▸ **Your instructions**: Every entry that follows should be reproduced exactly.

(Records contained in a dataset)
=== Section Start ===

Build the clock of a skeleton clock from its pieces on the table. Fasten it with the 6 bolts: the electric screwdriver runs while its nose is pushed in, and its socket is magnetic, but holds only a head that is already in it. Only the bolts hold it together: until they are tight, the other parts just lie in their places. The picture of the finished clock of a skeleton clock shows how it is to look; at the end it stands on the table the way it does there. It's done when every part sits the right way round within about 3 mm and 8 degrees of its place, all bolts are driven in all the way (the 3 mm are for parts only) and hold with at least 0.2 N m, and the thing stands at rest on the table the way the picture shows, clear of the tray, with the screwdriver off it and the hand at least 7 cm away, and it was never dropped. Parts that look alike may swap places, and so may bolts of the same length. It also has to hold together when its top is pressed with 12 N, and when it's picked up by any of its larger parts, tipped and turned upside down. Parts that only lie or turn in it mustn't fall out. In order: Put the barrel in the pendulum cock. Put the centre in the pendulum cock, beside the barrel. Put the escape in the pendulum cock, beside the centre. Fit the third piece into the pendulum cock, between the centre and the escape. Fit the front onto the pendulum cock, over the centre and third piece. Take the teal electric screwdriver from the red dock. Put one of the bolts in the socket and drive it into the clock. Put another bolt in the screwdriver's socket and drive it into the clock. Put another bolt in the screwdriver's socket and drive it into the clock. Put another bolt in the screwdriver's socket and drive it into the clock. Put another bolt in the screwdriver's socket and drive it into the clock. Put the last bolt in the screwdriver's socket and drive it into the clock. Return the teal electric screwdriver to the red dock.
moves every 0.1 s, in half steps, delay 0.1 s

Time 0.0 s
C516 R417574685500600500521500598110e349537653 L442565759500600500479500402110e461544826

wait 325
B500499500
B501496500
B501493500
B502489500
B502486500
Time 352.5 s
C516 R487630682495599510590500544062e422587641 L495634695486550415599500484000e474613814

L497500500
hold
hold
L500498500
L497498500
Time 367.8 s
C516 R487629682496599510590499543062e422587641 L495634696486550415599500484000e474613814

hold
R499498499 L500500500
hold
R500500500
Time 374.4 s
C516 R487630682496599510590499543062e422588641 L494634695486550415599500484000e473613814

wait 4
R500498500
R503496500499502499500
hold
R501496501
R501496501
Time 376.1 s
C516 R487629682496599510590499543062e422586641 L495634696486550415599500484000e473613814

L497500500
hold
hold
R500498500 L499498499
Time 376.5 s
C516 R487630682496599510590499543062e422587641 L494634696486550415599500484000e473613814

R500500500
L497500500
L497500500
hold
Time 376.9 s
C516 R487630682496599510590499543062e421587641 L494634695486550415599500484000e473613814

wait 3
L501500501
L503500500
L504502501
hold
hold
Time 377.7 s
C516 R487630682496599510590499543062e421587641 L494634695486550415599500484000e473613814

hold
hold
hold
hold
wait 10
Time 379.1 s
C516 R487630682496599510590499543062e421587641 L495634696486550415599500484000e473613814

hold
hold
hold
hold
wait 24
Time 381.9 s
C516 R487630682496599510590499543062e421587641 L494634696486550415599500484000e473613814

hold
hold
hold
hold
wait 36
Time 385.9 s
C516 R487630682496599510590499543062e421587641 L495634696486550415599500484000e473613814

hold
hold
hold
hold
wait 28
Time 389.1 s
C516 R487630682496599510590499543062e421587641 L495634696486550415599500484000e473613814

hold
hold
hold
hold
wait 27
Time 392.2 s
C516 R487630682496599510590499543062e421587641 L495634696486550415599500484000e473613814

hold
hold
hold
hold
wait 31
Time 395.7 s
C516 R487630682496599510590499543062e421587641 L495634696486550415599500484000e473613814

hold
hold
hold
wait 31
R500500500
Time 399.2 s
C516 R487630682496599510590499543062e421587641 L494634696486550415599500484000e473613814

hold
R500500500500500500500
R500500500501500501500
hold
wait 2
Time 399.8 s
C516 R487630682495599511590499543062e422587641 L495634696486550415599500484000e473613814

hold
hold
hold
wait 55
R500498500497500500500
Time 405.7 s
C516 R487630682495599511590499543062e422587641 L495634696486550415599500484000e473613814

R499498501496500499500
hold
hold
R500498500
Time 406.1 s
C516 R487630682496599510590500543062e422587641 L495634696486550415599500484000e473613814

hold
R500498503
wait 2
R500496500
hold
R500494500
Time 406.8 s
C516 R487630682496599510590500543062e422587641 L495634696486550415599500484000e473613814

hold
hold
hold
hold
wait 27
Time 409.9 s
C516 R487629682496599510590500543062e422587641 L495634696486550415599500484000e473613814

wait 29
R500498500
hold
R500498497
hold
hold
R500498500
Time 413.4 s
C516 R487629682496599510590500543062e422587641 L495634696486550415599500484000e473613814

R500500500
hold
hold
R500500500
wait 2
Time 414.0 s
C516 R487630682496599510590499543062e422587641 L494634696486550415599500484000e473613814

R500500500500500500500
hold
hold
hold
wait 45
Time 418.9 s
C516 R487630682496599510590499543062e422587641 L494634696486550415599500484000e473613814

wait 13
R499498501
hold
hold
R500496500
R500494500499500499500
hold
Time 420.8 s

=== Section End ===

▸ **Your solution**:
Build the clock of a skeleton clock from its pieces on the table. Fasten it with the 6 bolts: the electric screwdriver runs while its nose is pushed in, and its socket is magnetic, but holds only a head that is already in it. Only the bolts hold it together: until they are tight, the other parts just lie in their places. The picture of the finished clock of a skeleton clock shows how it is to look; at the end it stands on the table the way it does there. It's done when every part sits the right way round within about 3 mm and 8 degrees of its place, all bolts are driven in all the way (the 3 mm are for parts only) and hold with at least 0.2 N m, and the thing stands at rest on the table the way the picture shows, clear of the tray, with the screwdriver off it and the hand at least 7 cm away, and it was never dropped. Parts that look alike may swap places, and so may bolts of the same length. It also has to hold together when its top is pressed with 12 N, and when it's picked up by any of its larger parts, tipped and turned upside down. Parts that only lie or turn in it mustn't fall out. In order: Put the barrel in the pendulum cock. Put the centre in the pendulum cock, beside the barrel. Put the escape in the pendulum cock, beside the centre. Fit the third piece into the pendulum cock, between the centre and the escape. Fit the front onto the pendulum cock, over the centre and third piece. Take the teal electric screwdriver from the red dock. Put one of the bolts in the socket and drive it into the clock. Put another bolt in the screwdriver's socket and drive it into the clock. Put another bolt in the screwdriver's socket and drive it into the clock. Put another bolt in the screwdriver's socket and drive it into the clock. Put another bolt in the screwdriver's socket and drive it into the clock. Put the last bolt in the screwdriver's socket and drive it into the clock. Return the teal electric screwdriver to the red dock.
moves every 0.1 s, in half steps, delay 0.1 s

Time 0.0 s
C516 R417574685500600500521500598110e349537653 L442565759500600500479500402110e461544826

wait 325
B500499500
B501496500
B501493500
B502489500
B502486500
Time 352.5 s
C516 R487630682495599510590500544062e422587641 L495634695486550415599500484000e474613814

L497500500
hold
hold
L500498500
L497498500
Time 367.8 s
C516 R487629682496599510590499543062e422587641 L495634696486550415599500484000e474613814

hold
R499498499 L500500500
hold
R500500500
Time 374.4 s
C516 R487630682496599510590499543062e422588641 L494634695486550415599500484000e473613814

wait 4
R500498500
R503496500499502499500
hold
R501496501
R501496501
Time 376.1 s
C516 R487629682496599510590499543062e422586641 L495634696486550415599500484000e473613814

L497500500
hold
hold
R500498500 L499498499
Time 376.5 s
C516 R487630682496599510590499543062e422587641 L494634696486550415599500484000e473613814

R500500500
L497500500
L497500500
hold
Time 376.9 s
C516 R487630682496599510590499543062e421587641 L494634695486550415599500484000e473613814

wait 3
L501500501
L503500500
L504502501
hold
hold
Time 377.7 s
C516 R487630682496599510590499543062e421587641 L494634695486550415599500484000e473613814

hold
hold
hold
hold
wait 10
Time 379.1 s
C516 R487630682496599510590499543062e421587641 L495634696486550415599500484000e473613814

hold
hold
hold
hold
wait 24
Time 381.9 s
C516 R487630682496599510590499543062e421587641 L494634696486550415599500484000e473613814

hold
hold
hold
hold
wait 36
Time 385.9 s
C516 R487630682496599510590499543062e421587641 L495634696486550415599500484000e473613814

hold
hold
hold
hold
wait 28
Time 389.1 s
C516 R487630682496599510590499543062e421587641 L495634696486550415599500484000e473613814

hold
hold
hold
hold
wait 27
Time 392.2 s
C516 R487630682496599510590499543062e421587641 L495634696486550415599500484000e473613814

hold
hold
hold
hold
wait 31
Time 395.7 s
C516 R487630682496599510590499543062e421587641 L495634696486550415599500484000e473613814

hold
hold
hold
wait 31
R500500500
Time 399.2 s
C516 R487630682496599510590499543062e421587641 L494634696486550415599500484000e473613814

hold
R500500500500500500500
R500500500501500501500
hold
wait 2
Time 399.8 s
C516 R487630682495599511590499543062e422587641 L495634696486550415599500484000e473613814

hold
hold
hold
wait 55
R500498500497500500500
Time 405.7 s
C516 R487630682495599511590499543062e422587641 L495634696486550415599500484000e473613814

R499498501496500499500
hold
hold
R500498500
Time 406.1 s
C516 R487630682496599510590500543062e422587641 L495634696486550415599500484000e473613814

hold
R500498503
wait 2
R500496500
hold
R500494500
Time 406.8 s
C516 R487630682496599510590500543062e422587641 L495634696486550415599500484000e473613814

hold
hold
hold
hold
wait 27
Time 409.9 s
C516 R487629682496599510590500543062e422587641 L495634696486550415599500484000e473613814

wait 29
R500498500
hold
R500498497
hold
hold
R500498500
Time 413.4 s
C516 R487629682496599510590500543062e422587641 L495634696486550415599500484000e473613814

R500500500
hold
hold
R500500500
wait 2
Time 414.0 s
C516 R487630682496599510590499543062e422587641 L494634696486550415599500484000e473613814

R500500500500500500500
hold
hold
hold
wait 45
Time 418.9 s
C516 R487630682496599510590499543062e422587641 L494634696486550415599500484000e473613814

wait 13
R499498501
hold
hold
R500496500
R500494500499500499500
hold
Time 420.8 s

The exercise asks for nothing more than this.